BoyleSports, Ireland’s largest private bookmaker, is once again actively seeking a buyer after years of failed attempts to complete a sale.
Sources familiar with the process told NEXT.io that JP Morgan is the bank currently shopping the company around to potential suitors in the market.
The sale process has reportedly been ongoing for several years, with at least one bid coming extremely close to completing before ultimately falling through.
That near-miss involved an offer from a major regulated European operator that almost concluded a deal worth hundreds of millions of euros for BoyleSports’ retail and online operations.
Names raised as possible buyers at various points have included French lottery giant FDJ United and Fred Done’s Betfred, alongside operators with an established Irish presence.
Chief commercial officer Troy Cox, hired in 2024 from SKS365, is understood to be leading the sale process from within the business.
Founder John Boyle remains heavily involved in the company despite stepping down as CEO close to a decade ago and is reportedly keen to retire.
David Brohan, head of Goodbody’s gaming research practice, offered a positive assessment of the underlying business, noting its strong competitive position in the Irish market.
Brohan said: “Their offering in Ireland is very competitive. I would say their betting shops are as good as anyone’s, and their online business stacks up well. It’s an attractive asset – but it has to be at the right price.”
Private equity has also emerged as a possible route for a transaction, with senior executives said to have shown interest in exploring that avenue.
Brohan added: “As much as all these [gambling] companies are very much out of favour in public markets at the moment, these businesses are still very attractive from a cash flow perspective.”
Sources suggest Apollo could be well positioned to act, having built up firepower after exiting its Lottomatica investment in 2025, while KKR and Blackstone are both active in sports betting-adjacent spaces.
Blackstone’s existing involvement includes co-owning major Romanian B2C player Super Technologies, underlining the firm’s appetite for regulated gambling assets.
Despite the strategic appeal of the business, recent investments have weighed on financial performance and complicated the path to a strong valuation.
One source close to the company told NEXT.io that BoyleSports has been attempting to “fatten the pig” through recent strategic moves, including a well-publicised €100m push into the UK market.

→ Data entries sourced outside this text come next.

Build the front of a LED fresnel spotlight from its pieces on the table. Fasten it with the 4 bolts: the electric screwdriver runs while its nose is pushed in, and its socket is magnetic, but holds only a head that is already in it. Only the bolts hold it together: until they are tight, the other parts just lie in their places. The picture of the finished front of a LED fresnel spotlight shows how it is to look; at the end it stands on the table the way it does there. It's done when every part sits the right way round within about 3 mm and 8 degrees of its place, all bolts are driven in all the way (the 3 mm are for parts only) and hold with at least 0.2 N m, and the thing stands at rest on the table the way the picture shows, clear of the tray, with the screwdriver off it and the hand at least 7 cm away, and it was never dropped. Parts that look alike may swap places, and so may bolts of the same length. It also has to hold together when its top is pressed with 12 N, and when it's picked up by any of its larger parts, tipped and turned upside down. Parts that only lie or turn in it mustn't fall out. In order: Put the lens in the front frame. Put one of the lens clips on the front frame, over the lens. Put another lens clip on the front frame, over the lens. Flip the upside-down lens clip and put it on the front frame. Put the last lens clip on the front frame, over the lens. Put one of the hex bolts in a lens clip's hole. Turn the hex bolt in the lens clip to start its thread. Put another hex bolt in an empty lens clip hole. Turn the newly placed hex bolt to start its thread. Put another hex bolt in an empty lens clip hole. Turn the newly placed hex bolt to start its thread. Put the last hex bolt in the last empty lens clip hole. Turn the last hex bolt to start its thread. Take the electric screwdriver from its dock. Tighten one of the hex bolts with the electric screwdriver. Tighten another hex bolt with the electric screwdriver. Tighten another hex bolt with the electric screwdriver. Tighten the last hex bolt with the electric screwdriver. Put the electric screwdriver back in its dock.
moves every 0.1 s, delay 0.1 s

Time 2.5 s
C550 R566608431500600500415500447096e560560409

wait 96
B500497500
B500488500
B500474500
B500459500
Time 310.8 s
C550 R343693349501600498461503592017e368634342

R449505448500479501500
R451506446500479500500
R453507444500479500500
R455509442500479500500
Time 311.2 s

That expansion came alongside a costly West Ham front-of-shirt sponsorship, a deal understood to be worth around €13m, during a season in which the Hammers were relegated from the Premier League.
West Ham will now compete in the Championship next season, a division with considerably less global marketing reach than the top flight.
These investments have weighed on EBITDA, which one source suggested could fall below €60m for the first time in years, putting pressure on the achievable sale price.
The business has historically been valued somewhere between €350m and €450m, though current conditions may make hitting that range more difficult.
One expert suggested BoyleSports may have prioritised ambitious expansion at the cost of consolidating its dominant position in Ireland, where the real opportunity lies.
They said: “The big issue I’ve always had with [Boyle Sports], is they had these grand ambitions for global expansion or for a big ticket move into the UK, and they could never really materialise.”
The same expert argued that with Paddy Power closing shops and de-emphasising the UK, the number one position in Ireland is genuinely within reach for BoyleSports.
They added: “It’s not a super sexy business, but it can be a decently profitable business and kick off a decent bit of cash. If they can do that, then that’s fine, but I think it’s never going to be a global player.”
BoyleSports declined to comment when contacted about the ongoing sale process.